Member - Shareholder
 The term member and shareholder are
synonymous in the case of a company
limited by shares, company limited by
guarantee and having as share capital and
also in respect of an unlimited company
whose capital is held in definite shares.
 In case of a company limited by guarantee
and having no share capital and in the
case of an unlimited company where there
are no definite shares a member is not a
shareholder as there is no share to hold.
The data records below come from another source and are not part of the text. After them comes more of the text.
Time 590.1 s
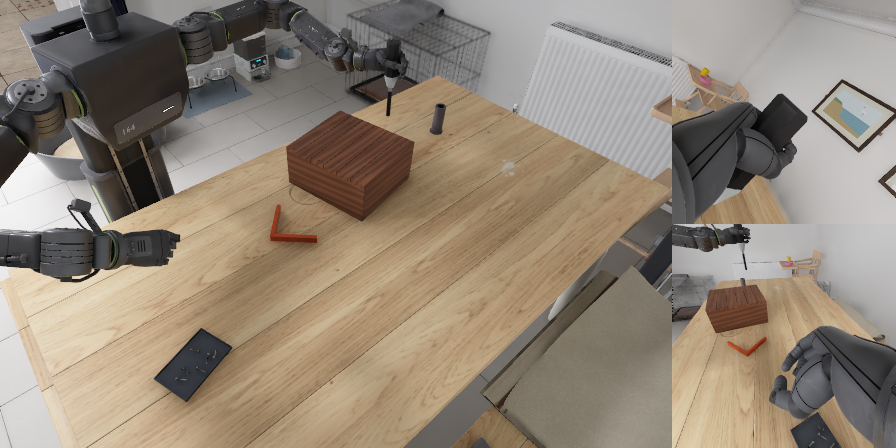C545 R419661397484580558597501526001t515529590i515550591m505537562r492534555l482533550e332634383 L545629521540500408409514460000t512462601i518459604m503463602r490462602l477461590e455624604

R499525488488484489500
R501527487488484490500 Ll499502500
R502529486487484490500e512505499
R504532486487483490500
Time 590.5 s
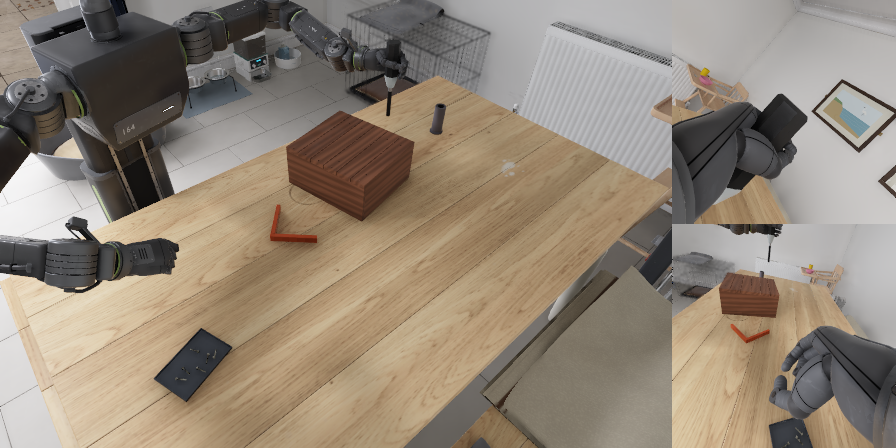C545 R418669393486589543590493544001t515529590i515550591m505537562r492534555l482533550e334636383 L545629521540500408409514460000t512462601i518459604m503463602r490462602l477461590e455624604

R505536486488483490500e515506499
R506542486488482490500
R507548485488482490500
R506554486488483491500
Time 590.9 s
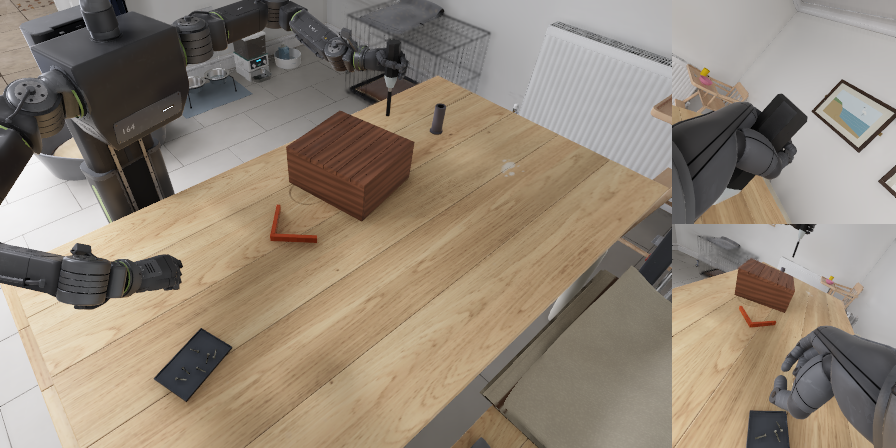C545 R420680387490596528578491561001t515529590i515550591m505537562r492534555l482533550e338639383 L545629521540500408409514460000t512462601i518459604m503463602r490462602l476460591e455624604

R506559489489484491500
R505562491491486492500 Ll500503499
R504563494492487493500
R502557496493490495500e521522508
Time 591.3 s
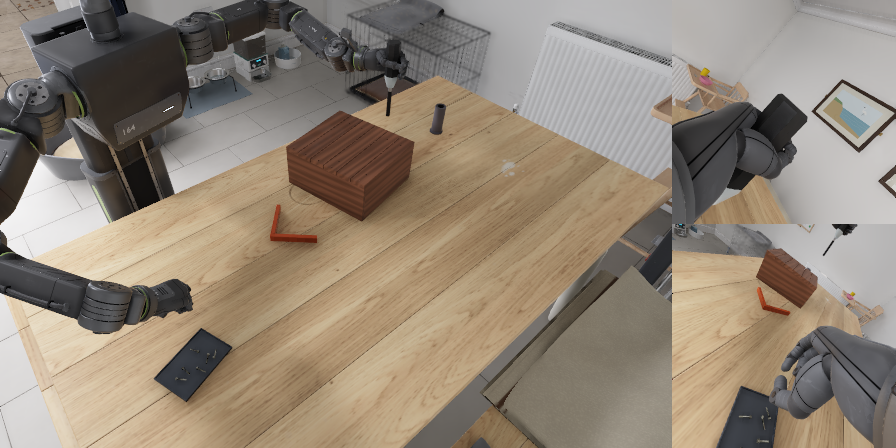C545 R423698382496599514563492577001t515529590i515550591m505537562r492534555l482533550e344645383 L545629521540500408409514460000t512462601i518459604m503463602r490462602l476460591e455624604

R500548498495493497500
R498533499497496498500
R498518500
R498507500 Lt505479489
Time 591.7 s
 In the following situations, a distinction could be
drawn between member and shareholder:
1) In the event of sale of shares, till the time the
documents for transfer of shares are lodged with
the company and the company registers the same,
the transferor name will continue to be in the
register of members and he will be recognised as
member of the company notwithstanding he has
sold the shares. The buyer though has purchased
the shares in the eyes of law is not a member of
the company only a shareholder.
2) In the case of a company having no
share capital, there will be members only.
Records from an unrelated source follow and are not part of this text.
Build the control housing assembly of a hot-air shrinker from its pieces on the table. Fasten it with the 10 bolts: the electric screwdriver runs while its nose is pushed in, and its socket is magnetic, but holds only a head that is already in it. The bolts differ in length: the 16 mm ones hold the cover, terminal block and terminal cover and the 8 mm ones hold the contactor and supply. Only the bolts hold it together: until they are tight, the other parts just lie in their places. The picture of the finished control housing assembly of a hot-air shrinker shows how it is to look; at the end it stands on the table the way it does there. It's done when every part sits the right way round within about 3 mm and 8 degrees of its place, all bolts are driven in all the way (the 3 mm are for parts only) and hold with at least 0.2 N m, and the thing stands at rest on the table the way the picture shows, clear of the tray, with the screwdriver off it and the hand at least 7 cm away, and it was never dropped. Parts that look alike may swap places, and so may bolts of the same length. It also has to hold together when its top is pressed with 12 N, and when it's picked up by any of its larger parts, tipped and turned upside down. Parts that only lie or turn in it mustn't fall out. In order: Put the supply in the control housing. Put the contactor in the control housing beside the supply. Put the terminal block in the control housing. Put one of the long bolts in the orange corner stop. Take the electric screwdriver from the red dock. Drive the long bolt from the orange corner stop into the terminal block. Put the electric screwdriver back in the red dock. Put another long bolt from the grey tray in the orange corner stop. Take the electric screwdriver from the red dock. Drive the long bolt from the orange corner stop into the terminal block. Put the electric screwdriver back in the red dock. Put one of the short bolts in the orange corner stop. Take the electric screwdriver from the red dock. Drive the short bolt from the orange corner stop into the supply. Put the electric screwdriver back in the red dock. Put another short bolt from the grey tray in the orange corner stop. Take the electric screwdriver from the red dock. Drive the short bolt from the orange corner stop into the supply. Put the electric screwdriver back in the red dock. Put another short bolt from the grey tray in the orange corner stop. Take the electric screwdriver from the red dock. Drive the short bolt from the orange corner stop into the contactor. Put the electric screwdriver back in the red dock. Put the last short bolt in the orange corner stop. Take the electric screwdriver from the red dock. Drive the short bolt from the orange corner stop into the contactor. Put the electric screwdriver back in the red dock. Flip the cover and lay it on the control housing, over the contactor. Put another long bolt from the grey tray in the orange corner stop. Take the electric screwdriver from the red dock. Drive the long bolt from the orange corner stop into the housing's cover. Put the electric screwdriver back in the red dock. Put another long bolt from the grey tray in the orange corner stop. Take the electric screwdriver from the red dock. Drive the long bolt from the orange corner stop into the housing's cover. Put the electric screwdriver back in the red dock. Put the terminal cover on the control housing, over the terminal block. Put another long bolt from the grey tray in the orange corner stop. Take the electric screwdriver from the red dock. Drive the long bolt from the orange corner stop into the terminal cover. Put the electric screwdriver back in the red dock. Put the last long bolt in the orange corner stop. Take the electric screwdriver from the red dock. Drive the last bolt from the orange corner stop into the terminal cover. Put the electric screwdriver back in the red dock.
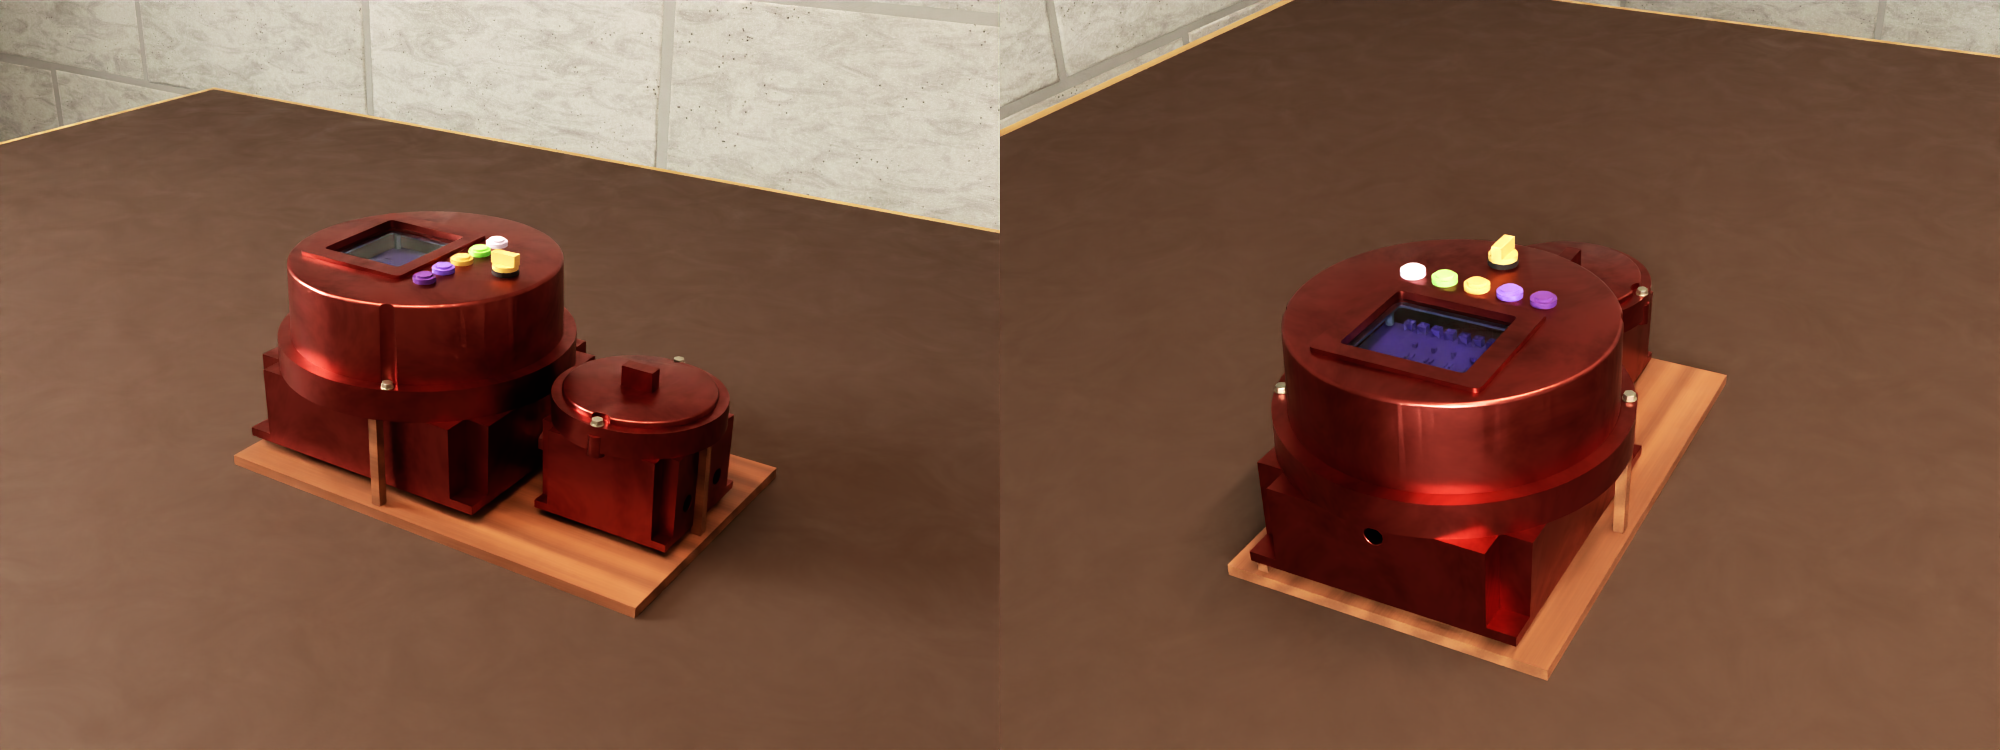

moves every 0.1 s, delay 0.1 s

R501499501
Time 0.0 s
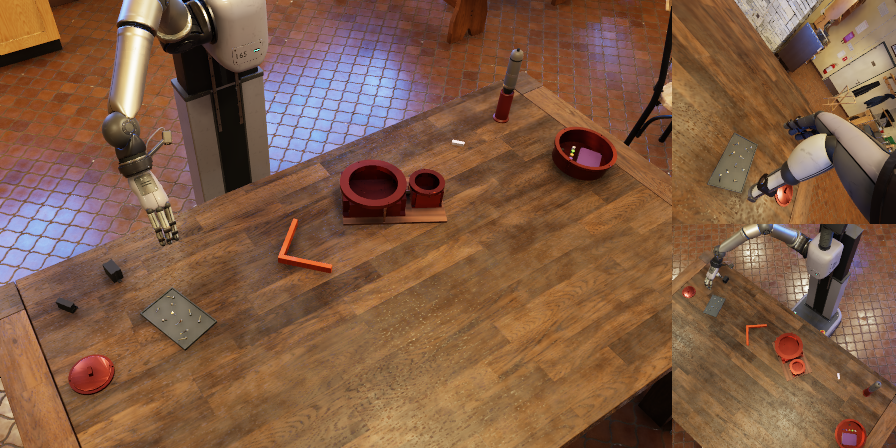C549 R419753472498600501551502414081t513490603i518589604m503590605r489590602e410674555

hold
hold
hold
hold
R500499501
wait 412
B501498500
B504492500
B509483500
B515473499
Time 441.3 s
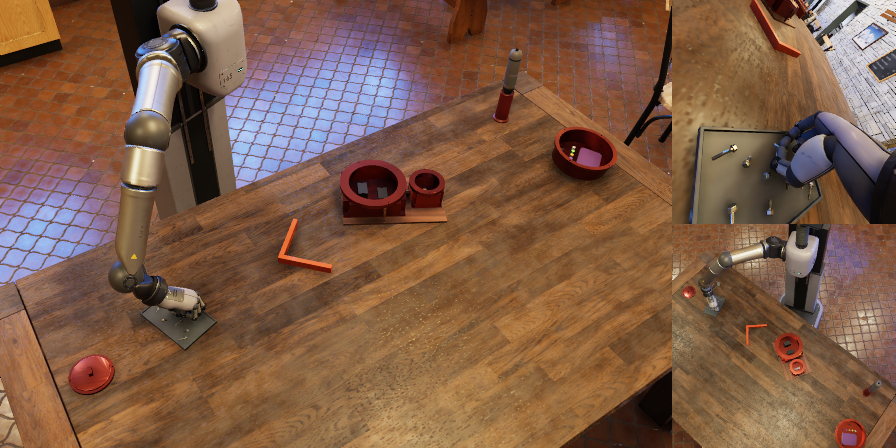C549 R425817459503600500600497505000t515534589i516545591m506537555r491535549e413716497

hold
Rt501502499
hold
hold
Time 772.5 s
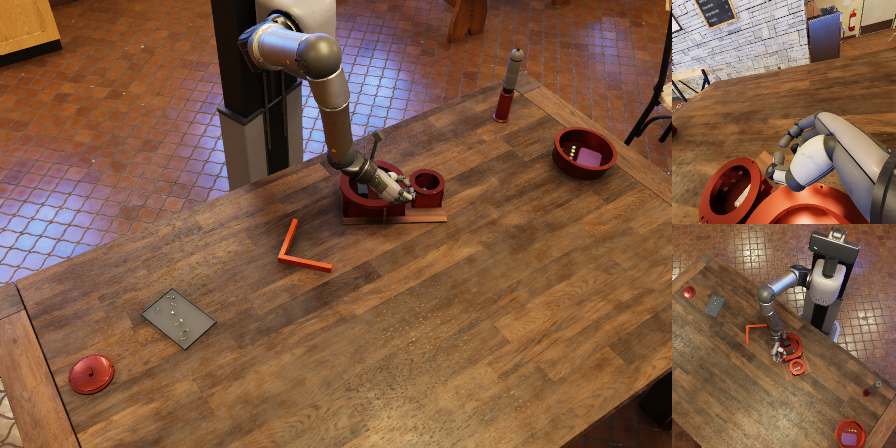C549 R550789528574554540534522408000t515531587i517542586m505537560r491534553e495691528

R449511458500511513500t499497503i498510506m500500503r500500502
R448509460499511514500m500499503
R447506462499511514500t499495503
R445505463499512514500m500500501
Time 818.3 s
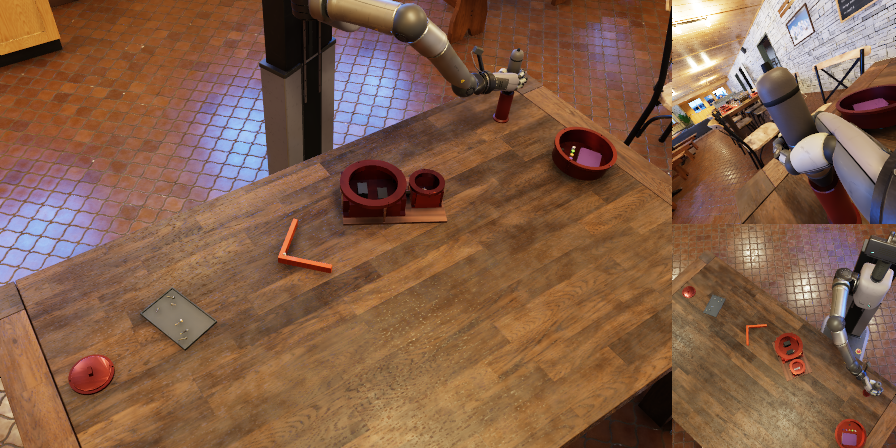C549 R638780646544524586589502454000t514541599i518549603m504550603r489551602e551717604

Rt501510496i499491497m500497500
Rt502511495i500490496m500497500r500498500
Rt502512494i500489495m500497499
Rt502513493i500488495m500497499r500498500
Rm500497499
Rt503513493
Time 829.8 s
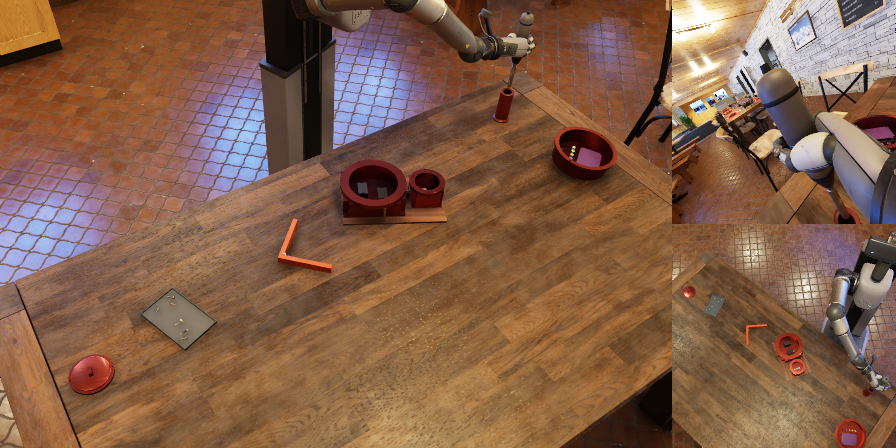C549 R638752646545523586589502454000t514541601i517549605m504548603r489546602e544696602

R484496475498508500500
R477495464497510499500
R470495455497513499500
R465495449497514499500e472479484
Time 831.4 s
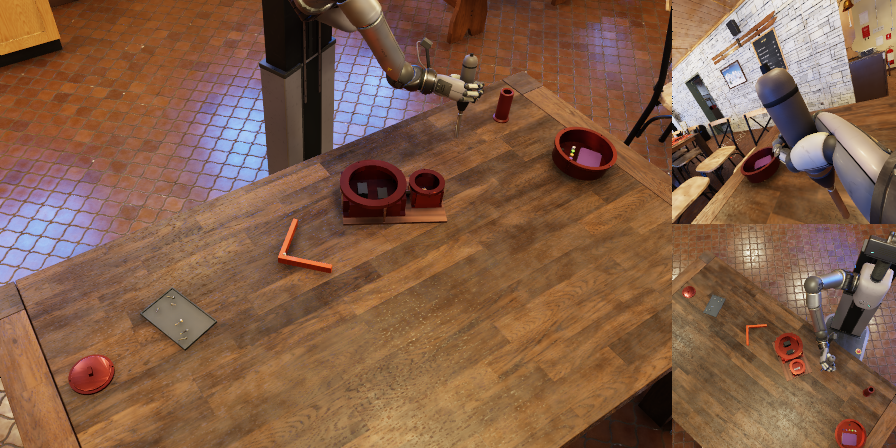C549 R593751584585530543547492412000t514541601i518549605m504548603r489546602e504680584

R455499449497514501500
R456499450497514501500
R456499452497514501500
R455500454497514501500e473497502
3) When the company issues share warrant,
the person who is the holder of the
warrant will be a shareholder but not a
member, as his name will be struck off
from the register of members.
4) As per Sec. 41, subscriber to
memorandum of association will be
members of incorporation notwithstanding
shares are not allotted to him, under such
a situation, the subscribers are members
but not shareholders.
Prospectus
 As per Sec. 2(36), any document
described or issued as prospectus and
includes any notice, circular,
advertisement or other document inviting
offers from the public for the subscription
or purchase of shares in or debentures of
a body corporate. Thus, this is not only an
advertisement but may be a circular or
information.
 The criteria are
1) There should be invitation to subscribe for
shares, debentures or deposits.
2) It should be made to the public.
3) The prospectus must be dated and that
date is deemed to be the date of
publication of the prospectus.
 The prospectus normally contains three
parts-
A. General Information
1) Name, address, declarations, date of
issue, etc.
2) Capital Structure of the company –
authorised, issued, size, paid up, etc.
3) Terms of present issue.
4) Particulars of the issue – object – project
cost, etc.
5) Company Management and project –
Details of main object, growth, present
stage, location, promoters, stock market
details.
6) Particulars, litigations, risk perception,
etc.
B. Detailed information
1) Director, Auditors, Managers to issue and
their consent, etc.
2) Procedure, time schedule for allotment,
issue, etc.
3) Name and address of company, Secretary,
legal Advisor, Lead Managers, Auditors,
Bankers, Brokers, etc.
4) Report of Auditors of the company with
respect to its profit and losses and assets
and liabilities and dividends paid earlier.
5) Report of Accountants.
6) Minimum subscription, underwriting
aspects.
7) Place and time where documents may be
inspected.
C. Explanations of terms used
Expert’s consent to the issue of prospectus –
this expert may be an engineer,
accountant, valuer, etc. but they should be
unconnected with the formation or
management of the company.
The expert should give his consent to publish
in the prospectus – the analysis, etc.